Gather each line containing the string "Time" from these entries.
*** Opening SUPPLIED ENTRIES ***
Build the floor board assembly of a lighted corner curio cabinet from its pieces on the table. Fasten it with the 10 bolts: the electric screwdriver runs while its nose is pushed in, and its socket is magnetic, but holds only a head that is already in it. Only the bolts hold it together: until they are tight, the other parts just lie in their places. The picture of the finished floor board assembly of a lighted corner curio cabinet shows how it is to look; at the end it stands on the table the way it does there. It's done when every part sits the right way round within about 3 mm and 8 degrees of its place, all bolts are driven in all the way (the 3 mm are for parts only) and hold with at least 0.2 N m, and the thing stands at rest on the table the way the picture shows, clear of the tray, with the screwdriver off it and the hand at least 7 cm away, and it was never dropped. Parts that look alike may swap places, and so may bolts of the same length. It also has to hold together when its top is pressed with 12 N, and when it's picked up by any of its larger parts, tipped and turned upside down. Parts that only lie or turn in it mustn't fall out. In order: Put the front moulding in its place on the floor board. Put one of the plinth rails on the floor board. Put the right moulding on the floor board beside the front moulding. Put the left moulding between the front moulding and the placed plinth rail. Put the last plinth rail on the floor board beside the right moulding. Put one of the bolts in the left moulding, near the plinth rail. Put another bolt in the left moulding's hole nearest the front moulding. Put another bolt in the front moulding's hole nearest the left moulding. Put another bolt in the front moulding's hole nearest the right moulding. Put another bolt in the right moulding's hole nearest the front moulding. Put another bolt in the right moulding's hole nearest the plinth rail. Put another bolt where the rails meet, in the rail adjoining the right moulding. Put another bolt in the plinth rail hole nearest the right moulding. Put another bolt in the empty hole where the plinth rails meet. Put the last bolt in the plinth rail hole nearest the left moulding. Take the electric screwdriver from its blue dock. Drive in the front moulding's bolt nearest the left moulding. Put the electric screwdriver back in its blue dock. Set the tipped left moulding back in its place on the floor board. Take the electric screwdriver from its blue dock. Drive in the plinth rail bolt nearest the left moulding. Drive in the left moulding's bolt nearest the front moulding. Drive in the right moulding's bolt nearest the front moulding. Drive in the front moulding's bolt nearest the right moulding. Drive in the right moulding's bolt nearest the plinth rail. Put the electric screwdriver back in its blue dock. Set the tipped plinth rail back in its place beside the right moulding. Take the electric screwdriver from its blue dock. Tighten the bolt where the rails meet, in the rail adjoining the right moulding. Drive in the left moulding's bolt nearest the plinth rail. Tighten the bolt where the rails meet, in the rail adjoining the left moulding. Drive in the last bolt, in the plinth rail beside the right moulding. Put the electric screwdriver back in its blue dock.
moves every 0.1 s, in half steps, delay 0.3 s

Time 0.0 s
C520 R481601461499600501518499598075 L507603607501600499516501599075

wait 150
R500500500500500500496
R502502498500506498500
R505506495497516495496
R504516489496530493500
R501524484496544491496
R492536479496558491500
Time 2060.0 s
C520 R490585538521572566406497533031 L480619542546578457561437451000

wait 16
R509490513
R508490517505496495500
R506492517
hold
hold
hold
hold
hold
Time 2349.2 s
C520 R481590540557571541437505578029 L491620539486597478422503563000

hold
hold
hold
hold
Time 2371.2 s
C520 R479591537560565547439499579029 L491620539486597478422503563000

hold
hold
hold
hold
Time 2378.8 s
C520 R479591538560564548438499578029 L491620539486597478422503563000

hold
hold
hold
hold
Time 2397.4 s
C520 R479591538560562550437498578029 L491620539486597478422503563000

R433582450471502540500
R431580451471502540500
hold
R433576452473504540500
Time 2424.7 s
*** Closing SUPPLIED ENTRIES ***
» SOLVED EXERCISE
Time 0.0 s
Time 2060.0 s
Time 2349.2 s
Time 2371.2 s
Time 2378.8 s
Time 2397.4 s
Time 2424.7 s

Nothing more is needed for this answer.